Credit: NPG

The final cut during cytokinesis, termed abscission, varies in its timing. Piel and colleagues show that the forces exerted by daughter cells on the intercellular bridge determine the timing of abscission onset, by allowing ESCRT-III (endosomal complex required for transport III), which drives this final cut, to assemble only when tension is released.

Abscission requires the assembly of ESCRTs, which in turn recruit the microtubule-severing enzyme spastin. To dissect the factors that might contribute to differences in the timing of abscission, the authors looked at the conditions that correlated with this process. They saw that the onset of abscission was quicker when cells were cultured at higher density. Moreover, for cells plated on micropatterns that increased their ability to move apart, microtubule severing and abscission were delayed.
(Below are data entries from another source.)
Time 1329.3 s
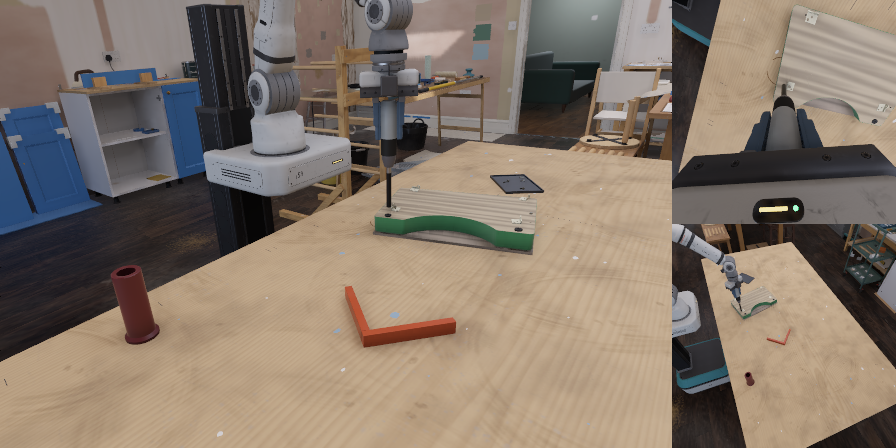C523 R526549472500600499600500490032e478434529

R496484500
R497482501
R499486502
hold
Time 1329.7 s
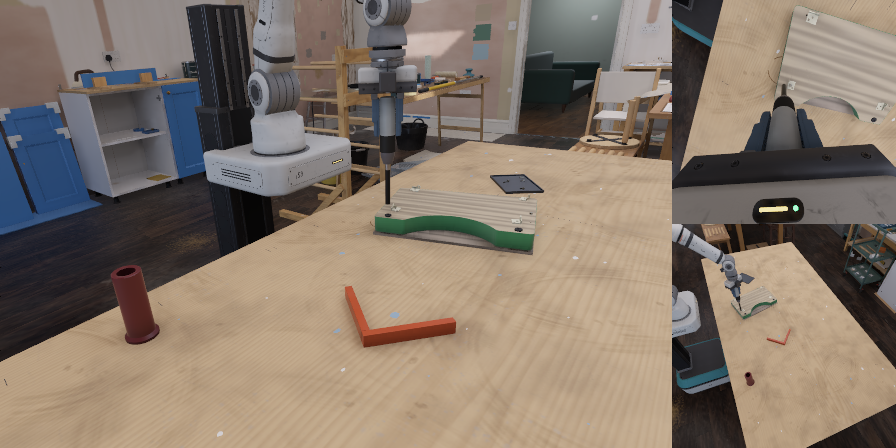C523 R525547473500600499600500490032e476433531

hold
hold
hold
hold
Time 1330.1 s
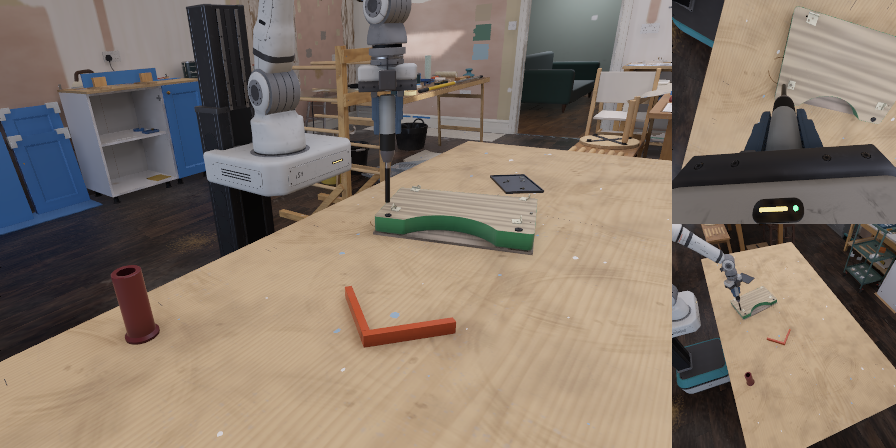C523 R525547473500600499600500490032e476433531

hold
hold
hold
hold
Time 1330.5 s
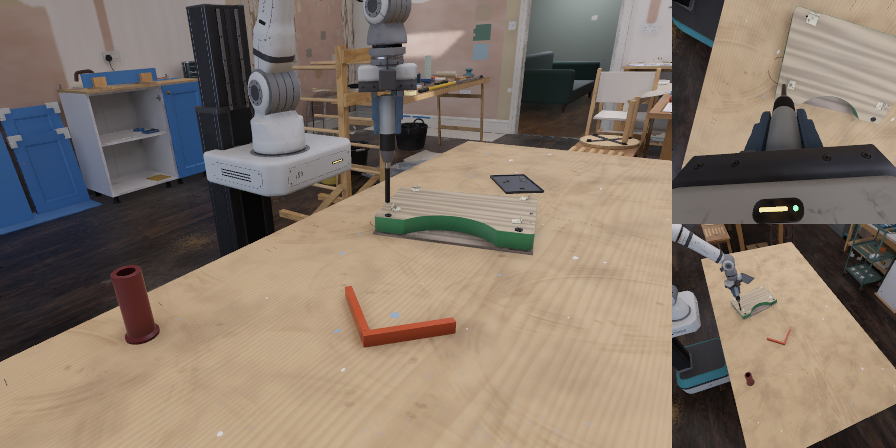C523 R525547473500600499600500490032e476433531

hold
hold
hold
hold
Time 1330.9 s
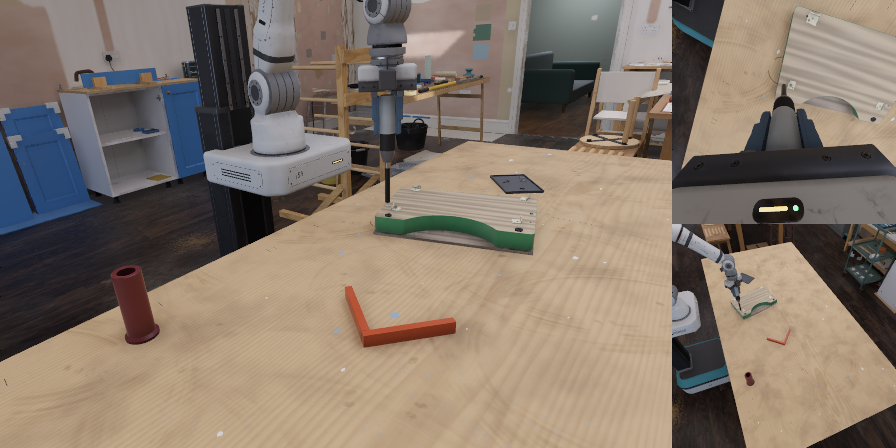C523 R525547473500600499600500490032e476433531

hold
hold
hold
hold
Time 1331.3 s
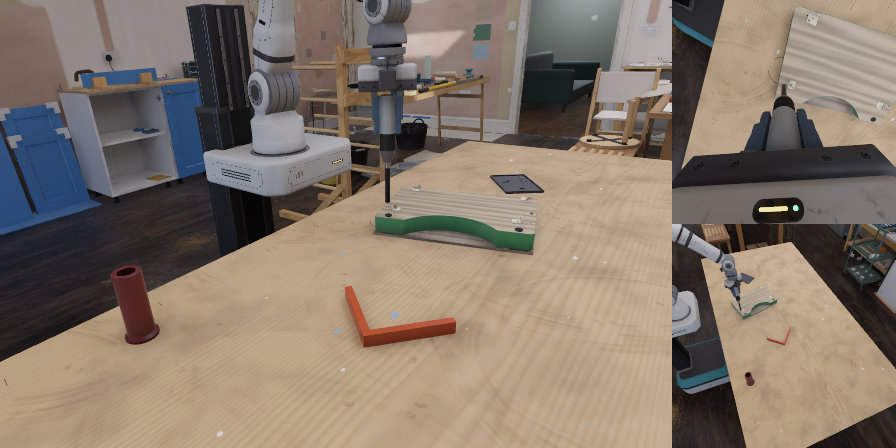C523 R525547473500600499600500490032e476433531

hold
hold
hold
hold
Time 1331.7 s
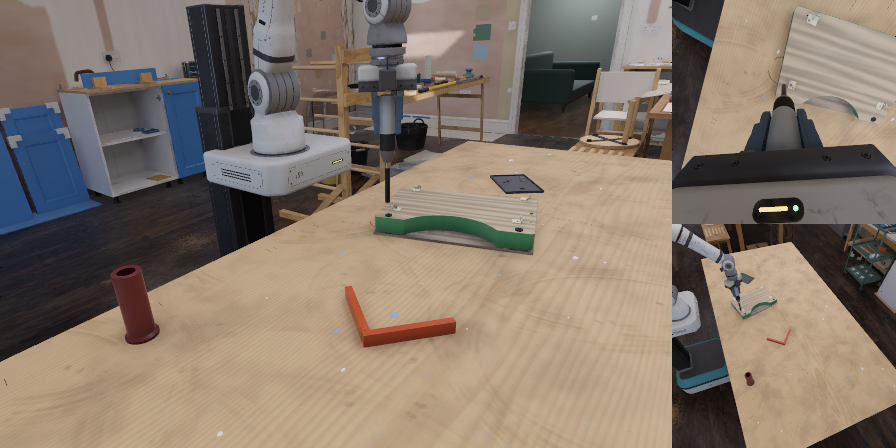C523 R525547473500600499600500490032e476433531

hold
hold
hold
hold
forces exerted by daughter cells on the intercellular bridge determine the timing of abscission onset

Contrary to earlier models of cytokinesis, these findings suggested that tension at the cytokinetic bridge might actually delay abscission. To test this directly, the authors used traction force microscopy (TFM) and laser ablation to measure forces on the intercellular bridge. This showed that the bridge experienced forces in the nanonewton range. They also saw that bridges that were about to undergo abscission (identified on the basis of their microtubule morphology) were in a more 'relaxed' form. Furthermore, the pharmacological inhibition of cell contraction reduced bridge tension and led to more rapid abscission onset; and analysis of membrane tension using a membrane tether and a laser trap showed that membrane tension was higher in cells with longer abscission times. Thus, both cell contractility and membrane tension contribute to bridge tension.

On the basis of this, the authors proposed that abscission is triggered when daughter cells stop pulling on one another and bridge tension is reduced. They tested this possibility by using laser ablation to produce a cut on one side of the intercellular bridge in dividing cells. This induced an abscission-like cut on the other side of the bridge, and this effect was specific as it required both ESCRT-III-mediated 'pinching' of the bridge and spastin-mediated microtubule severing. Finally, they assessed when ESCRT-III is assembled relative to loss of tension by tracking the ESCRT-III component CHMP4B (charged multivesicular body protein 4B) in live cells that were subjected to laser ablations at different time points. This revealed that tension release is required to induce ESCRT-III assembly.

Whether this tension release affects ESCRT-III assembly directly or through mechanotransduction signalling pathways is not yet clear, but this new control step adds to the growing appreciation that cells have multiple mechanisms in place to ensure abscission occurs only at the right place and time.